Surrey blind veteran to tackle 100k ultra-challenge walk after losing 11 stone
22 March 2016 10:31
A blind veteran from Tadworth is set to tackle a 100k ultra-challenge for Blind Veterans UK, the national charity for vision-impaired ex-Service men and women.
Alan Walker, 57, is challenging himself to walk from London to Brighton to thank the military charity for its support and to keep fit after losing 11 stone and qualifying as a gym instructor.

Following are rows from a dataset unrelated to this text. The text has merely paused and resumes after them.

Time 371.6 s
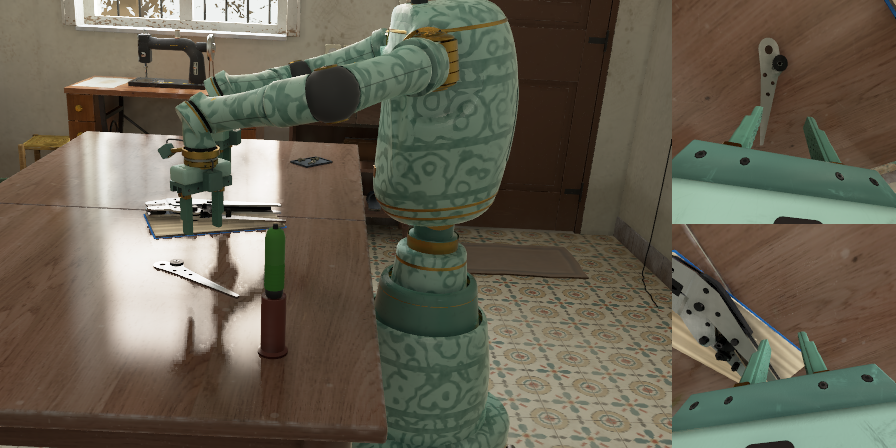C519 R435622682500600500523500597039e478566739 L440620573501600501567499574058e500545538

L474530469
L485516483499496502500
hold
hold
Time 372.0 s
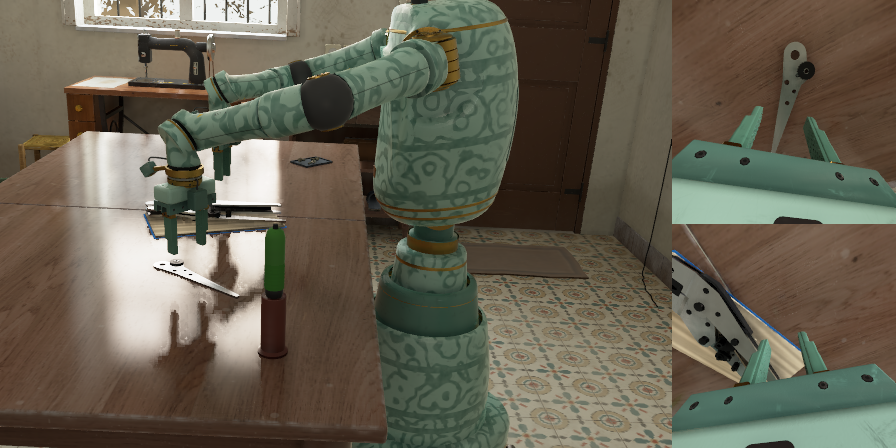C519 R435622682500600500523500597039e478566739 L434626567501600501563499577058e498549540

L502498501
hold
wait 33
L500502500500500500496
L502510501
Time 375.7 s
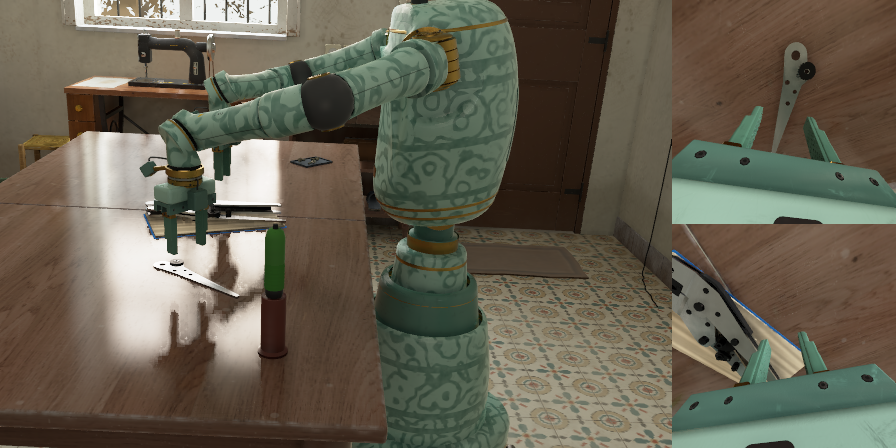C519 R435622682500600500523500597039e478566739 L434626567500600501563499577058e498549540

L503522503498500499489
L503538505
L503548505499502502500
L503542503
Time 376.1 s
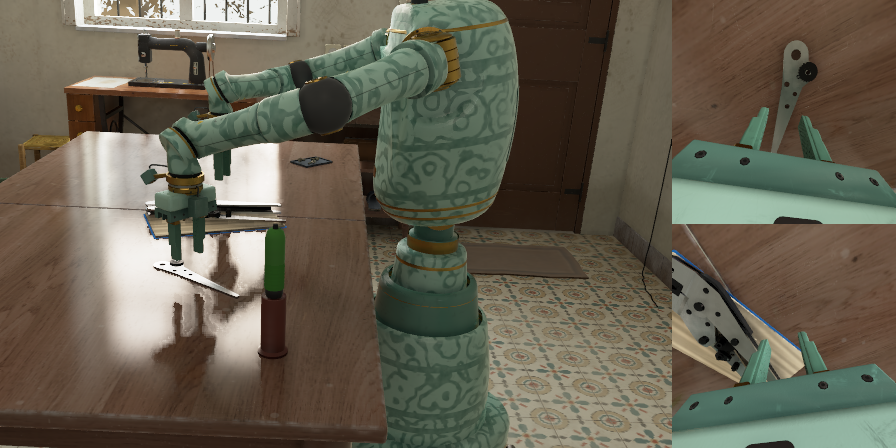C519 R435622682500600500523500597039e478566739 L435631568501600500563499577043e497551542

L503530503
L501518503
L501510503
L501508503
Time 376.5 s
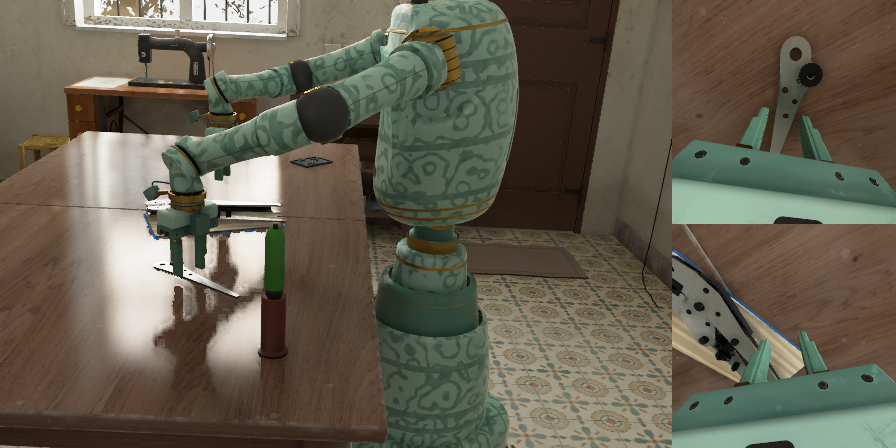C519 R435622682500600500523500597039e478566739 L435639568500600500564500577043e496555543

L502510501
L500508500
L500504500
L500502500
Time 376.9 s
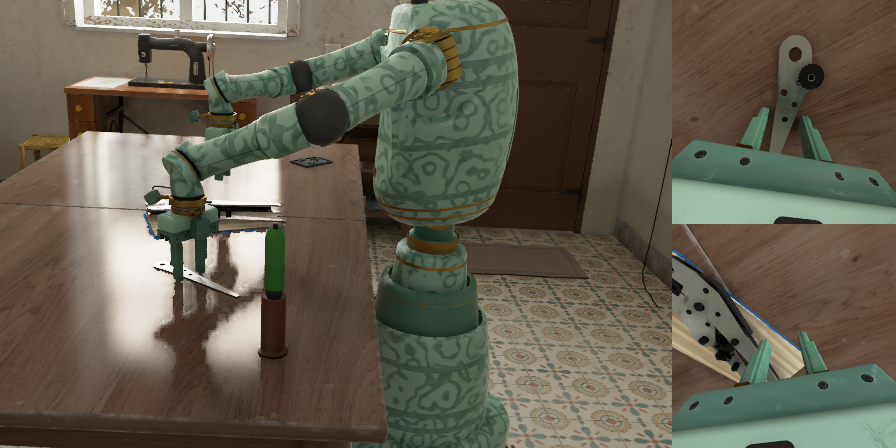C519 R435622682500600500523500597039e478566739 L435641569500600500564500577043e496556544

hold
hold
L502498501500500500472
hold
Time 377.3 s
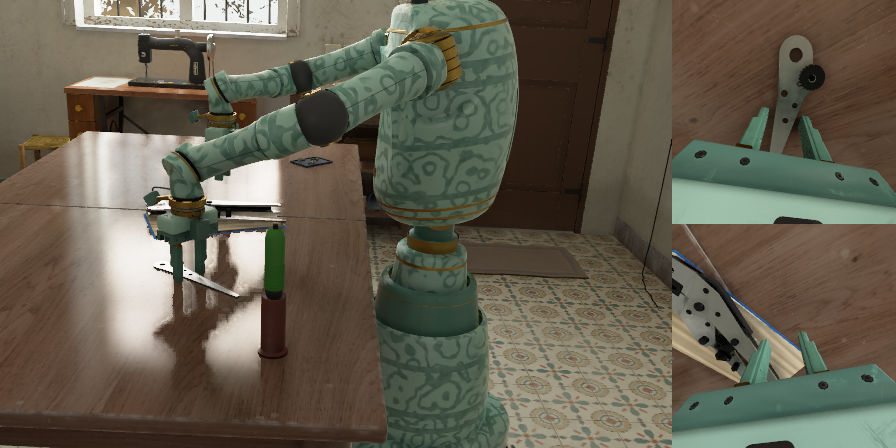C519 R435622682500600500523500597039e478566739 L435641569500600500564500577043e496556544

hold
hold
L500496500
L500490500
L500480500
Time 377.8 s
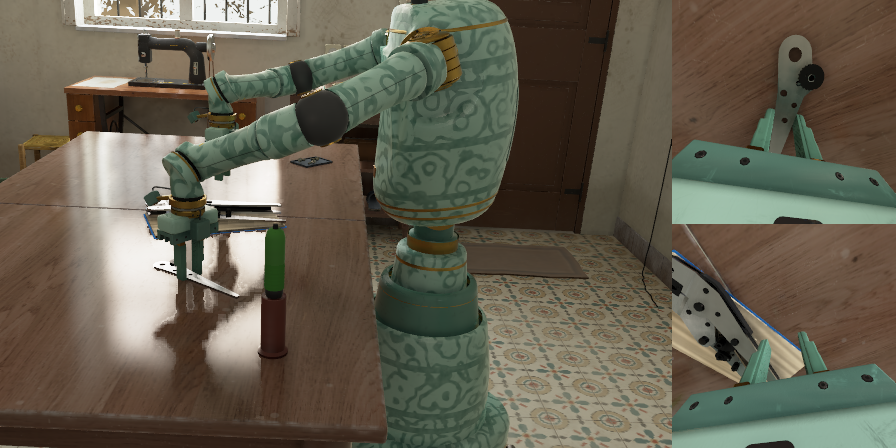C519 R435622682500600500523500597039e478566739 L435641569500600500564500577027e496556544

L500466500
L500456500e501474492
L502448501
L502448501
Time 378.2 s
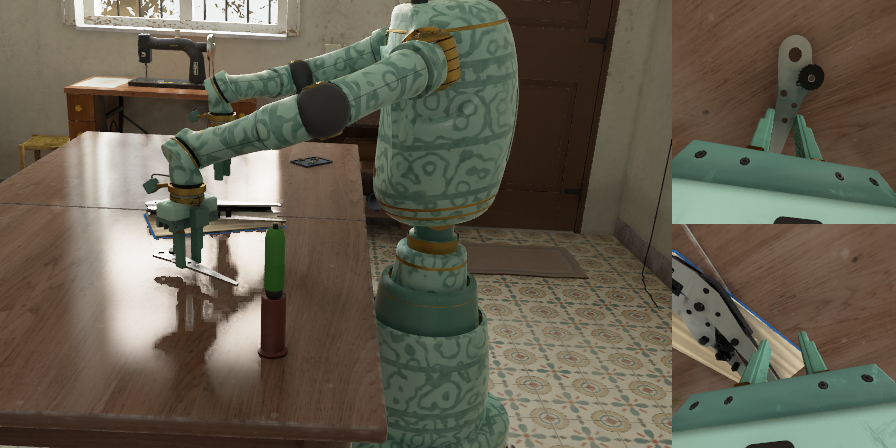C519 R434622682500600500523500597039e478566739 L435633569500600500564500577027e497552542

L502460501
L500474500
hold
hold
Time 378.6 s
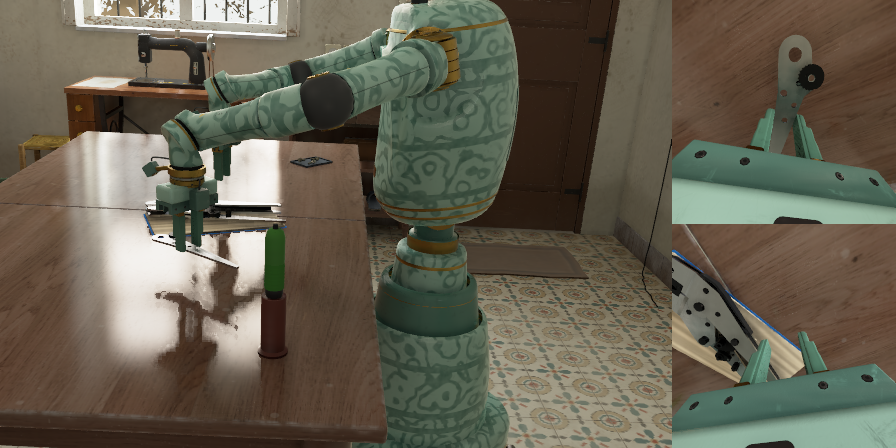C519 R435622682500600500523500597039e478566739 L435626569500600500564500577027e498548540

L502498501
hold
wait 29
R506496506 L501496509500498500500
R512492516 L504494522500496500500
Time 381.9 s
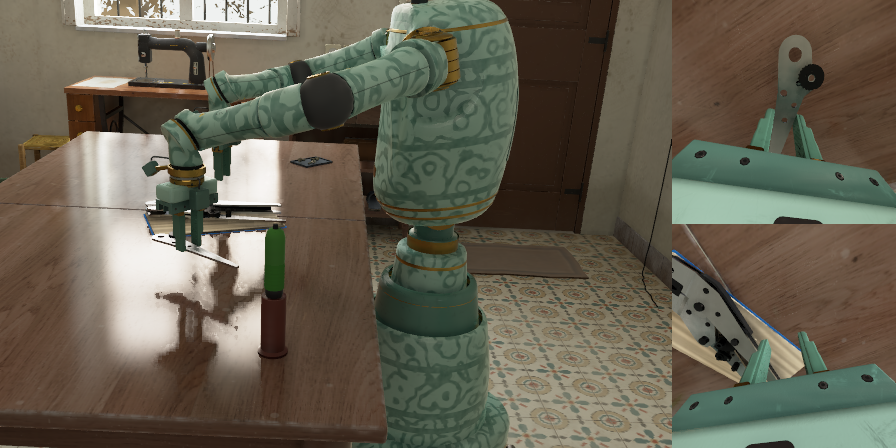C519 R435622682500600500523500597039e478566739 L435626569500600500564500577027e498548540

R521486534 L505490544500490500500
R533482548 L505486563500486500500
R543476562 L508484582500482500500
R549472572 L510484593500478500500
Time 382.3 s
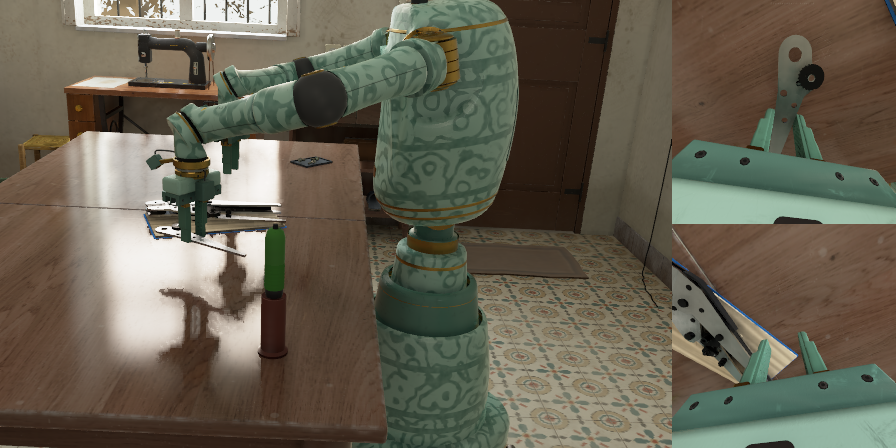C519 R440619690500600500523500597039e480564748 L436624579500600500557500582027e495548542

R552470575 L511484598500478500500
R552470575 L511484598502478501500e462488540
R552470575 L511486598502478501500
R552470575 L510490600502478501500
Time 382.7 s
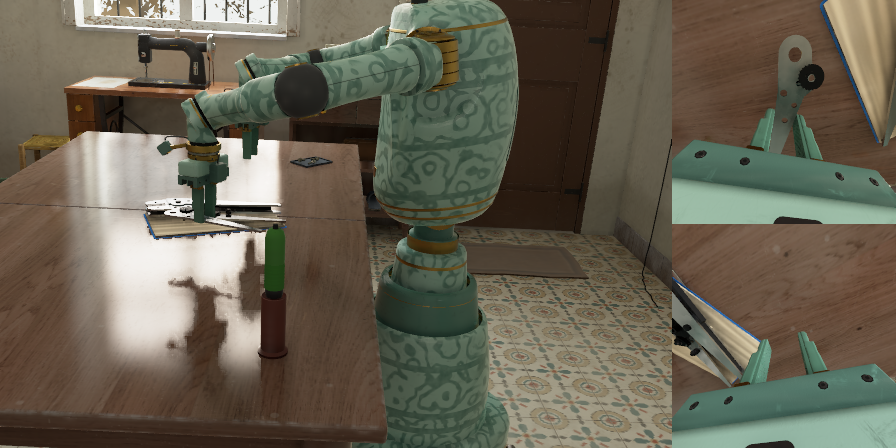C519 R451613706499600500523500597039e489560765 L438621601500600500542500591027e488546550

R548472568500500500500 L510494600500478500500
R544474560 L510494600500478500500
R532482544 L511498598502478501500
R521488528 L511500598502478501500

Alan joined the Army in 1976 and served 14 years as a Qualified Chauffeur Bodyguard in the Falklands, Germany and the UK. He drove members of the royal family, including a sister of the Queen Mother.
Alan lost his sight on Christmas Day in 2012. He was hospitalised with a pneumococcal infection in his eyes and brain, which caused him to become completely blind in his left eye and have only 30% sight in his right.
He says, "When it first happened, I thought my life had ended, and I thought about ending it a couple of times."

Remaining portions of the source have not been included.